Breakdowns and system downtimes reduce the efficiency and productivity of operations. And the more complex the infrastructure, the bigger the impact when a crucial service component malfunctions.
By using the right maintenance KPIs, field service organizations can avoid unexpected downtime. Predictive and preventive maintenance models with finely-tuned maintenance cycles make it possible to prevent damages before they occur.
This requires service measures that are as seamlessly integrated into the industrial manufacturing processes as possible in order to ensure that production operations run as smoothly as possible, even during maintenance.
Maintenance KPIs for field service: The IoT effect
Field service management software helps maintenance teams efficiently plan and implement maintenance KPIs. Recent technological developments like the Internet of Things and data analysis based on big data offer system operators new opportunities for proactive service.
Across the globe, operational data from machines and system components is constantly being sorted in the cloud.

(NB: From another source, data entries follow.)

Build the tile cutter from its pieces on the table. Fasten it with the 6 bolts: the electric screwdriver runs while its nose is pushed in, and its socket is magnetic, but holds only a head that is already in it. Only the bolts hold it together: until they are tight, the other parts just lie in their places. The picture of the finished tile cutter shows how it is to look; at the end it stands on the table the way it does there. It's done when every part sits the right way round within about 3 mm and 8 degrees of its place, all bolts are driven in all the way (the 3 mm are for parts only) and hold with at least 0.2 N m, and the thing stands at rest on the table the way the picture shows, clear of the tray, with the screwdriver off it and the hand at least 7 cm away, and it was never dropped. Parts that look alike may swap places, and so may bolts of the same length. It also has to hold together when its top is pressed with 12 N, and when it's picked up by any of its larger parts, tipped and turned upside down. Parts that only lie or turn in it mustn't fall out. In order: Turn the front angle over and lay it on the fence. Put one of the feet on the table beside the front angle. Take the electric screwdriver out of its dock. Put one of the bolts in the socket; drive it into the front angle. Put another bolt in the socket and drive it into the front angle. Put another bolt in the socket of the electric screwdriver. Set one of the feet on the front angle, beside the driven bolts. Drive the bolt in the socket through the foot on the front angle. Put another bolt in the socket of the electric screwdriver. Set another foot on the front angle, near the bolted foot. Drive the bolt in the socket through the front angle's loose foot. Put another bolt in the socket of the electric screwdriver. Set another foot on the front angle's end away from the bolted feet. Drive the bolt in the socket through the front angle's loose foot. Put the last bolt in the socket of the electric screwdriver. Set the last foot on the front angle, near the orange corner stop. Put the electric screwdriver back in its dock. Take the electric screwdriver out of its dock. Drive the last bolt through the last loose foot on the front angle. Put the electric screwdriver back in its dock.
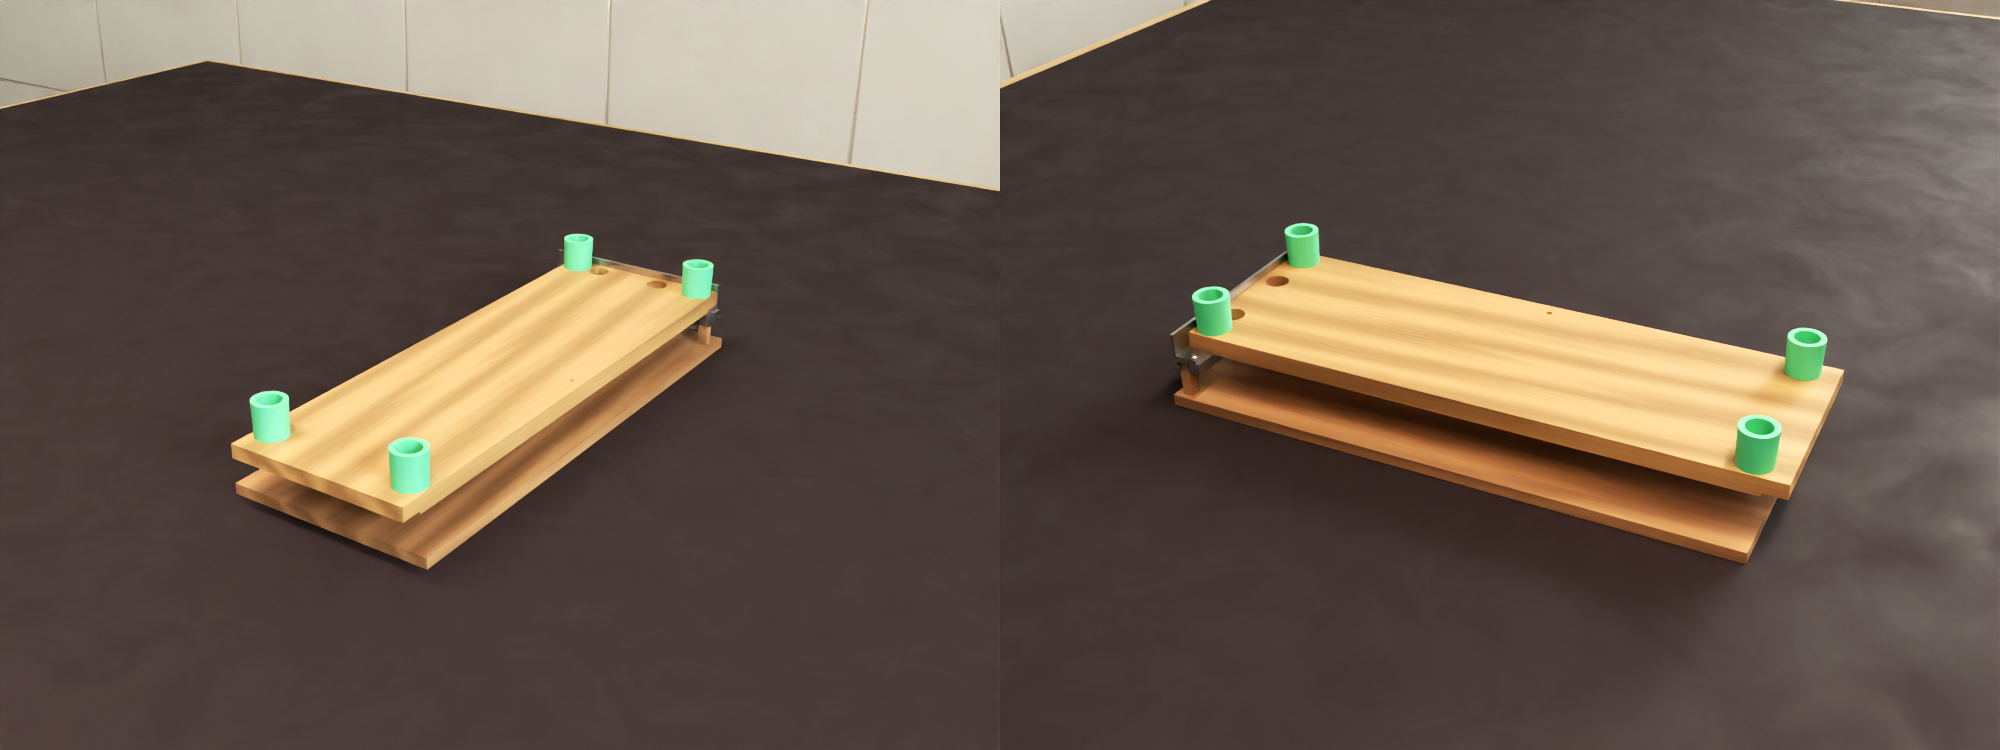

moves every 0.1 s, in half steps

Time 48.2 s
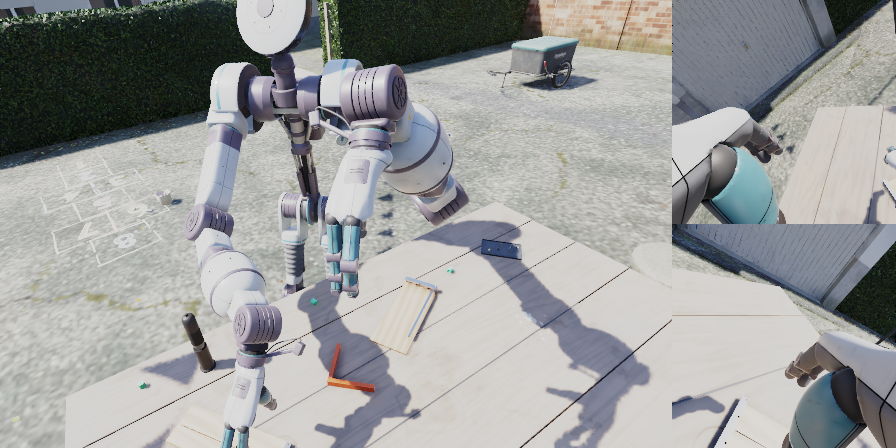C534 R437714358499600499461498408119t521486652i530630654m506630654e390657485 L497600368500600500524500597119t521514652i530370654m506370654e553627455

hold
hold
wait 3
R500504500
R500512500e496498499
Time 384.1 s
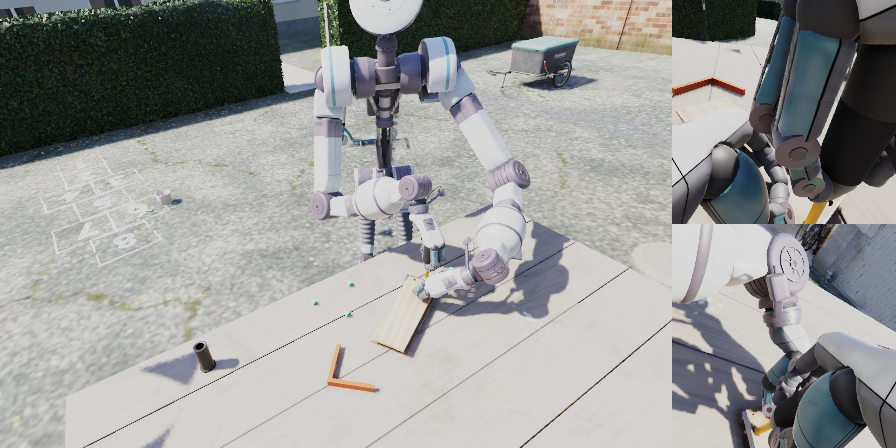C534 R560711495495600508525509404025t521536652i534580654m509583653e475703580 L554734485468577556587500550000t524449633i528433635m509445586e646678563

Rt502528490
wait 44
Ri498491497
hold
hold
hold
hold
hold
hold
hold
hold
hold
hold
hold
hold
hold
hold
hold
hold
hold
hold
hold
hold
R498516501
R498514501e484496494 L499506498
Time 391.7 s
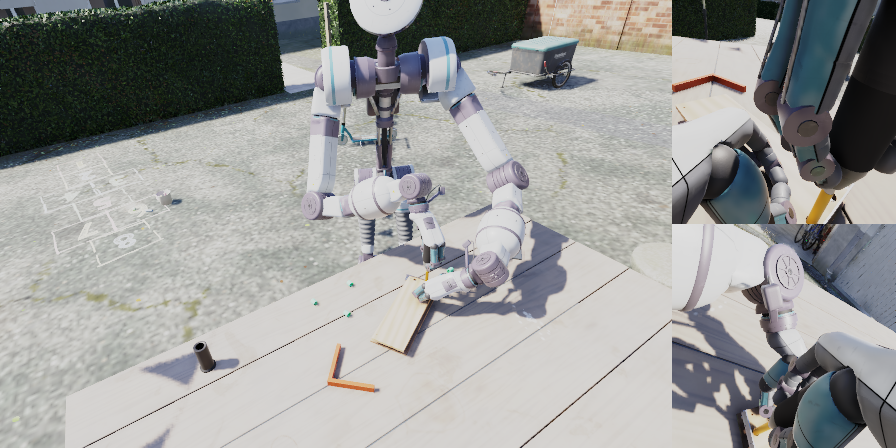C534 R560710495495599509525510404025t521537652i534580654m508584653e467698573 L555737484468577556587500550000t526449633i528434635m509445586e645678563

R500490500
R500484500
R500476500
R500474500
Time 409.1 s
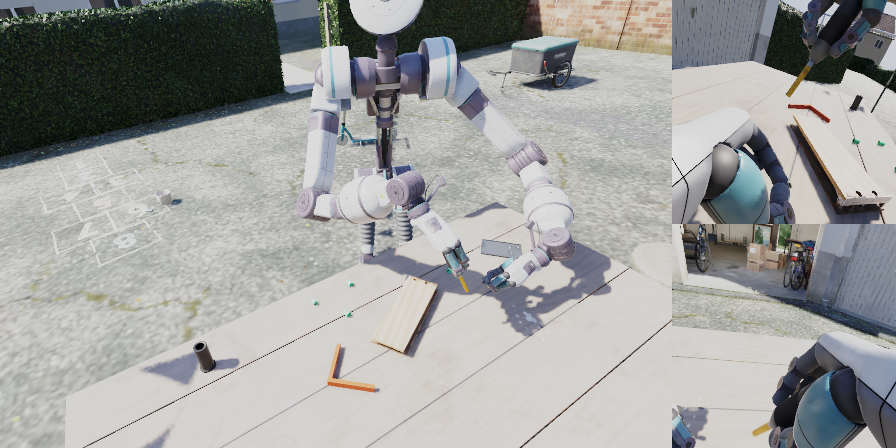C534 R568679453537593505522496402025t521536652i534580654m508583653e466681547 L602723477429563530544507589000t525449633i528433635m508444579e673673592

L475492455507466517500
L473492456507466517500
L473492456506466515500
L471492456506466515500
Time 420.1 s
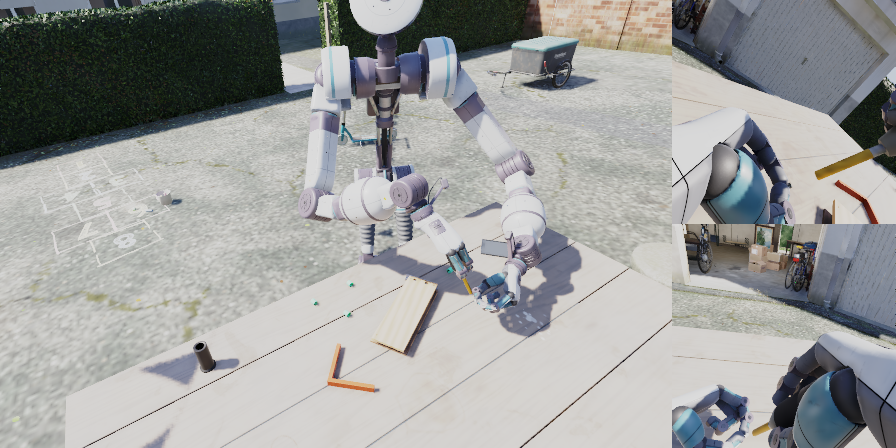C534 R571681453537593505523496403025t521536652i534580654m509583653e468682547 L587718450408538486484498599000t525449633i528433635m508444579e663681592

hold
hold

This not only makes it possible to provide targeted optimization of production processes, it also enables the reliable prediction of potential malfunctions.

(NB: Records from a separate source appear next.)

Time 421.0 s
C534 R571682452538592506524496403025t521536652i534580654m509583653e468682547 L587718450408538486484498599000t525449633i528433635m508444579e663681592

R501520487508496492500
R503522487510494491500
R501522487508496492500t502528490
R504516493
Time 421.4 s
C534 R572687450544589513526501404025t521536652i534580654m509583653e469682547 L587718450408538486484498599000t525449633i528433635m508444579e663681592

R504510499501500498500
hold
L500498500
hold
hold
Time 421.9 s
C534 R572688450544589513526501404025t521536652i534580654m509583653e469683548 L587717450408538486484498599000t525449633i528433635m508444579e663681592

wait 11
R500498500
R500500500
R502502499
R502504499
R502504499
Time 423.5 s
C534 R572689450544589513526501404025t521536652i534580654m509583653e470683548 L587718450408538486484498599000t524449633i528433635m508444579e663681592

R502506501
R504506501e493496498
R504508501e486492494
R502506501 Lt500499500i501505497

4 maintenance KPIs for optimal field service
Every systems operator strives to have a long-lasting system that combines the highest levels of efficiency and productivity with maximum accessibility. All this with as little need for repairs, maintenance and retrofitting as possible.
Thanks to big data and comprehensive data analysis, field service maintenance and repairs are becoming even quicker and more precise on the basis of various key performance indicators (KPIs), which can be determined from amassed machine data and used to provide clear input on system conditions.
1. MTBF = Mean time between failures
MTBF indicates the average operational times between failures of reparable machine units. The measured value depends heavily on the operating conditions on site (ambient temperatures, start/stop cycles, servicing intervals, etc.). In that sense, the MTBF serves as an indicator of a system’s reliability. The higher the MTBF value, the more reliable the system.
2. MTTR = Mean time to repair
The average repair time after a system breakdown. This value indicates how long it takes on average to detect and locate a failure and replace the defective component. As such, the MTTR delivers important information about general system availability. The MTTR value should be as small as possible.
3. MDT = Mean down time
The mean down time refers to the average amount of time needed to repair a failure after a breakdown. Unlike the MTTR, the MDT includes the entire duration of repairs and maintenance as well as any delays caused by arrival and delivery times, replacement part logistics, and failed attempts during unplanned maintenance. The system is not operational during the MDT. Therefore, the MDT value should be as small as possible.
4. OEE = Overall equipment effectiveness
The OEE indicator makes it possible to draw conclusions regarding productivity and the added value of a system, but also regarding unexpected losses during measured operational periods without planned downtimes (e.g., planned repairs, breaks, weekends). As such, the OEE provides decisive information for optimizing production processes and overall productivity.
The factors used to measure overall equipment effectiveness are availability, service, and quality. However, since resources and processes differ widely from company to company, the OEE indicator is only relevant for the respective company and shouldn’t be generalized. Also, measures taken to improve the OEE value don’t necessarily result in increased efficiency and revenue. A logical balance between effort and utility must be taken into account.
Maintenance KPIs pave the way to performance gains
Key indicators are gaining increasing importance, not only for business management, but also for the technical sector and system maintenance where they open up numerous opportunities for identifying and exploiting potential improvements.
The right key indicators are not only useful for identifying potential improvements, but also “cost guzzlers.” This in turn facilitates the implementation of extensive maintenance controlling.
Comprehensive, ongoing analysis of machine and operational data is crucial for the success of such measures. High-performance and intuitive software solutions for field service management can then build on this to offer users wide-ranging support for the planning of maintenance and repair work, which also contributes considerably to greater transparency and improved performance.